Oscar was serving two hacks from the Associated Press. You could tell they were hacks from the Associated Press because they were wearing jackets that said “Associated Press” in big yellow letters on the back and because they were trying to buy a couple of Mars bars with a fifty-pound note.

I bought the Guardian and the Daily Mirror. The headlines were about the Pope and the Yorkshire Ripper trial. Nothing about Northern Ireland on the front page of either. The AP men were probably selling their stories to the papers in Boston.

At the bottom of Victoria Road there was an army checkpoint. Three green armour-plated Land Rovers and a bunch of Scottish soldiers smoking Woodbines.

I showed them my warrant card and they lifted their rifles and waved me through.

“Nice Beemer,” a big Jock squaddie said as I drove on.

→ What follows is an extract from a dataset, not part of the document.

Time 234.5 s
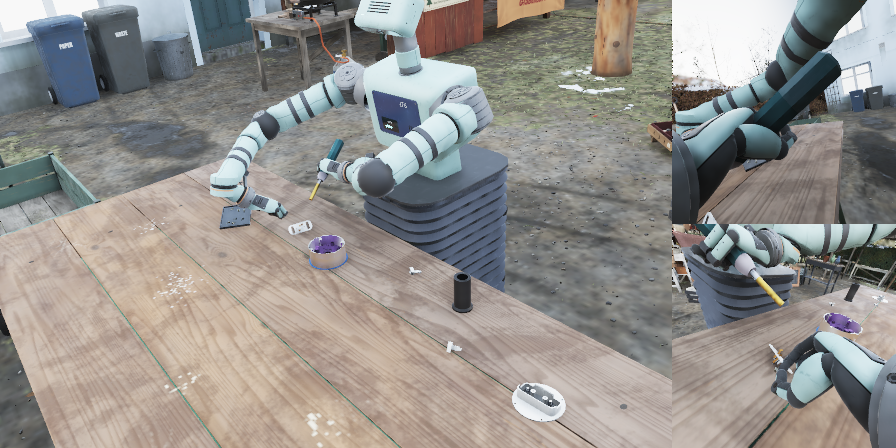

Was he implying that because I was driving a BMW, I was a corrupt cop on the take to the paramilitaries while he was a hard-working son of Caledonia trying to keep the murderous Paddies from killing one another? Maybe, or maybe he just dug the wheels.

I drove south west along the sea front.

Ahead of me Carrickfergus Castle, the town and harbour.

To my right a dismal line of houses and shops, to my left the — always — gun-metal grey waters of Belfast Lough.

The police station was about half a mile along the front.

A small two-storey brick affair, surrounded by a blast wall and a high fence for deterring hand grenades and Molotov cocktails.

I nodded to Ray behind the bulletproof glass. Ray raised the gate barrier and I drove into the police station compound. There was hardly anyone in because everyone had been up the night before on riot duty. I easily found a parking space next to the entrance.

I got out gingerly. The yard was full of potholes and puddles and since all the police Land Rovers leaked oil, you could really take a nasty spill if you didn’t watch your step. I said “Good morning, Miss Moneypenny,” to Carol and went upstairs. The second floor was open plan with an interview room, an incident room and offices for the senior sergeants and Chief Inspector Brennan.

CID had all the window desks overlooking Belfast Lough. The view was pleasant and on a clear day you could see Scotland, which was nice if you ever wanted to see Scotland on a clear day. Detective Constable “Crabbie” McCrabban had built an elaborate and paranoid conspiracy theory around these prized window desks. It was his feeling that CID were given this prime position so that we would get it first in the event of an IRA missile or RPG attack, but I chose to believe that Brennan had assigned us these desks as reward for our hard graft day in and day out.

I sat down in my swivel chair and flicked through the report that Matty had inexpertly typed up:

Carrickfergus RUC, CID Div. Case #13715/A. Homacide. Barn Field, Taylor’s Avenue, Carrickfergus, 13/5/1981. Srce: anon tip Wed evening. Victim: victim unknown. Victim’s personal effects: none. Other evidence: blood sample, victim’s hair sample, victim’s right hand, CS photographs. Remarks: victim found in abadoned car, one hand severed, prints taken. Victim not yet IDed. Patho Rept: awaiting patho rept. #13715/A CS: Inq to Det Sgt Duffy. 14/5/1981: body devilered to Carrick Hospital c.o. pathologist Dr Cathcart.

Matty had written nothing about getting prints off the victim’s clothes. I wondered if he’d done it and found nothing or just not done it. It was a toss up.

I went to the coffee machine and pushed the buttons for white coffee and chocolate simultaneously. Armed with this dubious concoction I went back to my desk. Matty had not left me the photographs but I found them in the darkroom hanging on the drying line. 7x10 glossies of the body, the hand, the car, the pool of blood, the AC/DC jacket, the victim’s face, other aspects of the crime scene and a few of the moon, clouds and grass.

I gathered the pics and took them to my desk.

Other officers started to arrive, doing whatever the hell it was that they did around here. I said good morning to Sergeant McCallister and showed him the pics of our boy. It didn’t ring a bell.

McCrabban appeared twenty minutes later sporting a black eye.

“Jesus, mate! Where’d you get that shiner?” I asked.

“Don’t ask,” he replied.

“Not the missus?”

“I don’t want to talk about it, if that’s all right with you,” he said taciturnly. These Proddies. They never wanted to talk about anything.